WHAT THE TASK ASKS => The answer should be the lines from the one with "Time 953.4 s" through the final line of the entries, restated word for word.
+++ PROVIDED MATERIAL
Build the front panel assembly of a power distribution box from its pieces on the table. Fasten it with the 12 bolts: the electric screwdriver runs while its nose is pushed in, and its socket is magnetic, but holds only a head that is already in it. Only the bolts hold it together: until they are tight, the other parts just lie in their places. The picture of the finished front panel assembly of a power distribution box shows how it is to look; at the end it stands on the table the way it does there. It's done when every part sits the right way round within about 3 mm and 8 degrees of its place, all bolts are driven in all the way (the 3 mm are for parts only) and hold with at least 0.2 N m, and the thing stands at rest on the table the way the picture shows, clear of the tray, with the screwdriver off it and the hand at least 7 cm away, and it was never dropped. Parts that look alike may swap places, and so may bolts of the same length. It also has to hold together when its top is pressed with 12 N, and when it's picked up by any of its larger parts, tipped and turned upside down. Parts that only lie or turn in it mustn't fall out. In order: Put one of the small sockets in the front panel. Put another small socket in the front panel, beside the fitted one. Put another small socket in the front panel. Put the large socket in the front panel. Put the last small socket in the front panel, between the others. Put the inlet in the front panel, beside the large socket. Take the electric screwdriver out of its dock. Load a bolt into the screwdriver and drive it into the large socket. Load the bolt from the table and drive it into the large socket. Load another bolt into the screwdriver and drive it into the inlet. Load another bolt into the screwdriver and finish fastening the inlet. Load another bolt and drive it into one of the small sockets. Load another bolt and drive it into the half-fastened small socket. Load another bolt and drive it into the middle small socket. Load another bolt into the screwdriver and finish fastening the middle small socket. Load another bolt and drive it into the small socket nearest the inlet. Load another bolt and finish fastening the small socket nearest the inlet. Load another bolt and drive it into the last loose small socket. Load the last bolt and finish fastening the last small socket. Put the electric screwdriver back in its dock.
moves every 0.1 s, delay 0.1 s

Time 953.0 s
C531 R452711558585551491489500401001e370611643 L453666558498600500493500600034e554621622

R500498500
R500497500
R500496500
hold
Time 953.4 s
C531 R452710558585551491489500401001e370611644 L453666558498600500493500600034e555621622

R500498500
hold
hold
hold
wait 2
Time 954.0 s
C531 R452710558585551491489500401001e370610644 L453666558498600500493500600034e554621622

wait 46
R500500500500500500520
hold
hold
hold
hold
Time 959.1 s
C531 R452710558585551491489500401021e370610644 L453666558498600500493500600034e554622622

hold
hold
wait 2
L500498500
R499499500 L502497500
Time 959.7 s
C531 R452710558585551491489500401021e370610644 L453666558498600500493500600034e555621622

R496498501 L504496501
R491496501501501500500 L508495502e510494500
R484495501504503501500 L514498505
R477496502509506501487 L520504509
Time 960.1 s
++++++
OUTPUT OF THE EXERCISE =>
Time 953.4 s
C531 R452710558585551491489500401001e370611644 L453666558498600500493500600034e555621622

R500498500
hold
hold
hold
wait 2
Time 954.0 s
C531 R452710558585551491489500401001e370610644 L453666558498600500493500600034e554621622

wait 46
R500500500500500500520
hold
hold
hold
hold
Time 959.1 s
C531 R452710558585551491489500401021e370610644 L453666558498600500493500600034e554622622

hold
hold
wait 2
L500498500
R499499500 L502497500
Time 959.7 s
C531 R452710558585551491489500401021e370610644 L453666558498600500493500600034e555621622

R496498501 L504496501
R491496501501501500500 L508495502e510494500
R484495501504503501500 L514498505
R477496502509506501487 L520504509
Time 960.1 s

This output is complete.